The church, Sherwood Baptist in Albany, Ga., is like the budding-star athlete you watch in junior high, and then high school, and then college. It's fun to watch them improve, and after a great game you wonder, "How can they top that?" If Fireproof was a double, triple or even a home run, then Courageous is a grand slam.

Moviegoers who enjoyed Fireproof -- I was one of them -- were amazed at how much better that movie was than its predecessor, Facing the Giants. I walked away from Fireproof unsure if Alex and Stephen Kendrick, the movie-making brothers and staff members at Sherwood, could "top" Fireproof.

Courageous, though, isn't just better than Fireproof. It's in another league. Gone are the weaknesses you saw in Fireproof. I struggled to come up with a serious critical comment watching Courageous.


The acting is stellar, the storyline is amazing, the cinematography is wonderful, and the movie's ending makes you want to run out of the theater and scream to a thousand strangers, "I want to be a better father!" And it was made by a church for approximately $1 million -- leftover change by Hollywood standards.

It is a movie that takes you on a ride from the get-go and touches on so many father- and family-related issues -- fatherless children, deadbeat dads, gangs. Perhaps the movie's greatest strength is its diversity, spotlighting outstanding fathers among an African-American family and Hispanic family.

Our society needs this movie.

I knew the film was probably going to be good a few minutes before the screening, when I asked Stephen Kendrick and Jim McBride -- Sherwood's executive pastor -- to compare their level of satisfaction with Courageous to Fireproof.

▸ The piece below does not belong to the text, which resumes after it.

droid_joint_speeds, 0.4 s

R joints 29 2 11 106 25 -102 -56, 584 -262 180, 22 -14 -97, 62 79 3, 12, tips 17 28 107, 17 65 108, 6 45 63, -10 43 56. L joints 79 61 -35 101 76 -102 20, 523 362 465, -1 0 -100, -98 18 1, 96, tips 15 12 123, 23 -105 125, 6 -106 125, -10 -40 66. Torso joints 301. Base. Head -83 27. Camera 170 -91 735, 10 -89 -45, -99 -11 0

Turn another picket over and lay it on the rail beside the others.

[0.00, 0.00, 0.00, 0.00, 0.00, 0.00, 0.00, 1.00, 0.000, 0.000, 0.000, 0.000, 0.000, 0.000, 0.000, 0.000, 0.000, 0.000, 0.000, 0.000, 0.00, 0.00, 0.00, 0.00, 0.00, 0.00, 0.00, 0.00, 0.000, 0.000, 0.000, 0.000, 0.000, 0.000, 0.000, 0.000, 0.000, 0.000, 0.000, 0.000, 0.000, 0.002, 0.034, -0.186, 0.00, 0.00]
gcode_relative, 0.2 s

"Two thumbs up," McBride said. "... But we know it's not us to begin with ."

"It's the Lord," Stephen Kendrick said

McBride agreed.

"It's the Lord's movie," McBride added. "We're excited to hear the feedback coming from people."

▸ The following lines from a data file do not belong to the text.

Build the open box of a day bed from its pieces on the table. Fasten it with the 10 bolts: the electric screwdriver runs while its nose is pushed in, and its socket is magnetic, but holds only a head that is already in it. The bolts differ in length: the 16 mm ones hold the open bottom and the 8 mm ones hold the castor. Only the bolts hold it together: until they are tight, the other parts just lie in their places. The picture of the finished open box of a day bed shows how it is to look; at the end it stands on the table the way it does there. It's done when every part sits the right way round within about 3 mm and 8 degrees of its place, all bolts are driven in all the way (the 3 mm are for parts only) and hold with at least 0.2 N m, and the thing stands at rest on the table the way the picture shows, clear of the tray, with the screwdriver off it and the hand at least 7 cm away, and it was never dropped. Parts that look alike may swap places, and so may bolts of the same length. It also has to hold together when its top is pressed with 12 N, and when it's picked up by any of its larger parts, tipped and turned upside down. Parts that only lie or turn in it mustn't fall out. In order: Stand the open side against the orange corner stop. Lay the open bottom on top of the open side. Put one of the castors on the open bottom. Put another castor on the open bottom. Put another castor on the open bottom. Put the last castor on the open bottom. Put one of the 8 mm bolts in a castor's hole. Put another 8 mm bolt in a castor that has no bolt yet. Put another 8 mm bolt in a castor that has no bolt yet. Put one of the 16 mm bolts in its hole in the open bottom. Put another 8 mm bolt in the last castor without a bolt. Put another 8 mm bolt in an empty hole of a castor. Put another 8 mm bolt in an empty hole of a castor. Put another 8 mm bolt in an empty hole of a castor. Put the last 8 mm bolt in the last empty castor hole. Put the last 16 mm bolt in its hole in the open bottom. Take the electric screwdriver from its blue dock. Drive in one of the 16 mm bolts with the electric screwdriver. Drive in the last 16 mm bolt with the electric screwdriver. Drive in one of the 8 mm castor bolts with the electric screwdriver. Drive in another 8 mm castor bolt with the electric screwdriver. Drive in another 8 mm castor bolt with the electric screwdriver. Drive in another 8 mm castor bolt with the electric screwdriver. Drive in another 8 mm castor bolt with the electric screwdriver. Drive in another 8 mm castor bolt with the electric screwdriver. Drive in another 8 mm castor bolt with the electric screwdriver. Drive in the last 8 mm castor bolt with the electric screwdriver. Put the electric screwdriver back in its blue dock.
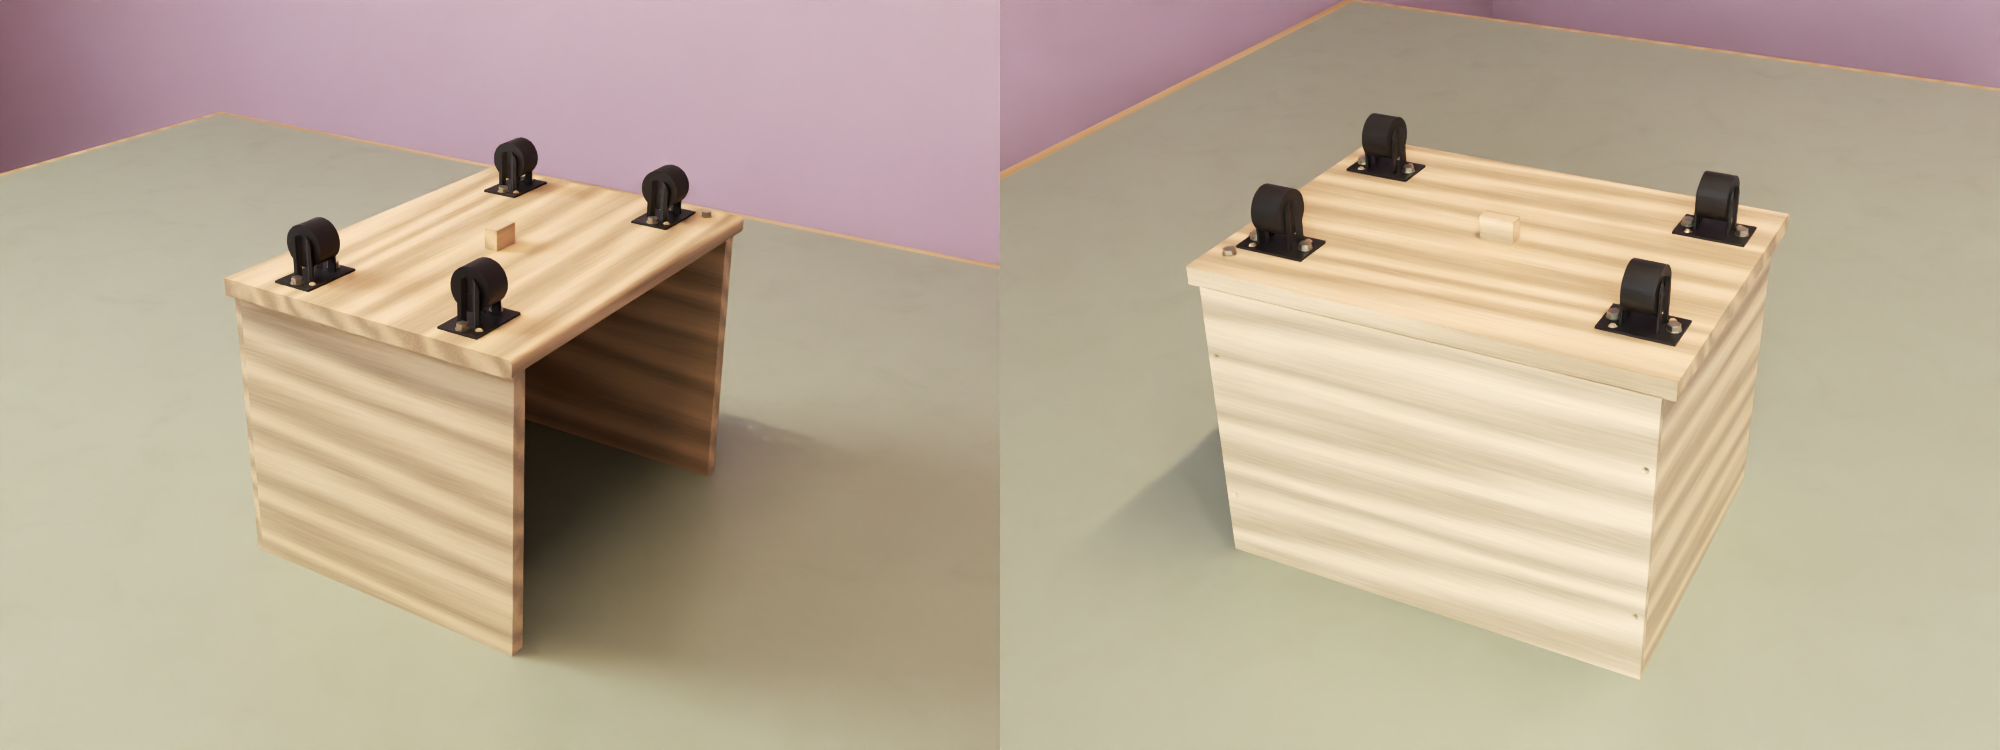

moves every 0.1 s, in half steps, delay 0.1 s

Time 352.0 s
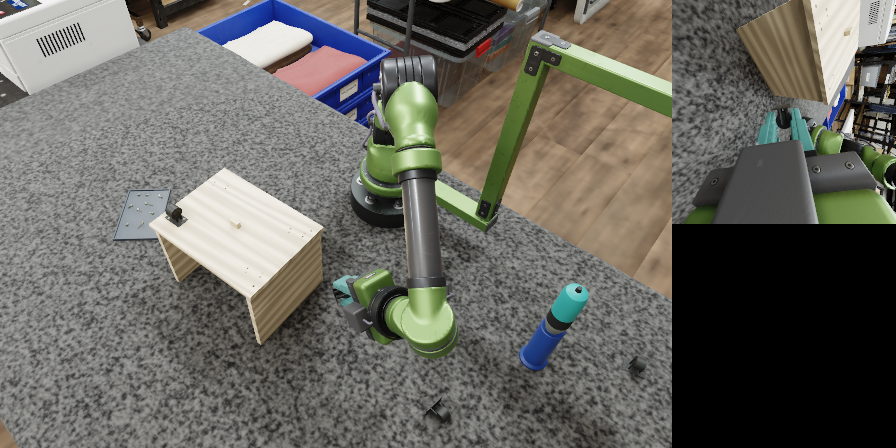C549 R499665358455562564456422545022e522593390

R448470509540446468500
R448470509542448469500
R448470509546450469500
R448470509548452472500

During the Southern Baptist Convention annual meeting, I overheard a conversation between two middle-aged, hard-working men who were part of a local union. The topic: Father's Day.

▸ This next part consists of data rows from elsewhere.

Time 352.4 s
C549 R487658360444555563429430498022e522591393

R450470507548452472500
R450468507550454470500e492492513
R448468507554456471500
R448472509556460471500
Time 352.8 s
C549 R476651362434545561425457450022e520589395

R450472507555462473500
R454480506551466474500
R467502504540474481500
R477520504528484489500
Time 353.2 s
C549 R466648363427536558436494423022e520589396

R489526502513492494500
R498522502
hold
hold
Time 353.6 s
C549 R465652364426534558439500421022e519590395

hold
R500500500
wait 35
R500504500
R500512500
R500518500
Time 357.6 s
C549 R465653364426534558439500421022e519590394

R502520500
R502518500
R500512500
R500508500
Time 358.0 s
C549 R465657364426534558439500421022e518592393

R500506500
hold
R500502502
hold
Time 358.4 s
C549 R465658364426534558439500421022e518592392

"I'd give anything to have a Father's Day again with my dad," one said.

"I'd give anything to have one with my son," the other responded.


I didn't know the context of each situation, but I didn't need to. The exchange was powerful.

Stephen Kendrick, the producer, said people who have seen the film are telling them, "This is exactly what the body of Christ needs to hear."

The stats on fatherlessness in America are sobering. Children in fatherless homes are more likely to commit crime, more likely to do drugs, more likely to be sexually active, according to government stats.

Fatherlessness is a problem that impacts all of society. That knife-toting high school bully who made the 6 o'clock news probably didn't have a father in the home. Neither did the gang member who held up the convenience store down the street.

But stats don't tell the whole story. There are no stats for the number of dads who are physically present, but mentally and spiritually out to lunch.

There's the work-obsessed father whose children aren't doing drugs or carrying guns, but they're not learning anything about the Gospel at home, either. He goes to church every now and then, but his wife carries the spiritual load most of the time.

Courageous, Kendrick believes, is what many women have been wanting.

"I heard a statement years ago that we don't have godly nations because we don't have godly churches, and we don't have godly churches because we don't have godly families, and we don't have godly families because we don't have godly fathers," Kendrick said. "This movie is going after the jugular in calling men in the body of Christ around the world to step up to spiritual leadership over their own lives and their wives and their kids. What would happen around the world if men stepped up and grabbed the steering wheel again and said, 'As for me and my house, we will serve the Lord'? It would impact the next generation in a huge way."


Three years ago, churches got on board with Fireproof, buying out hundreds of theaters and urging couples to go watch the film. On Sept. 30, they need to do something similar with Courageous, and get every man in the neighborhood to go.

And with the Lord's help, those men will begin a journey to be the man Scripture has called them to be.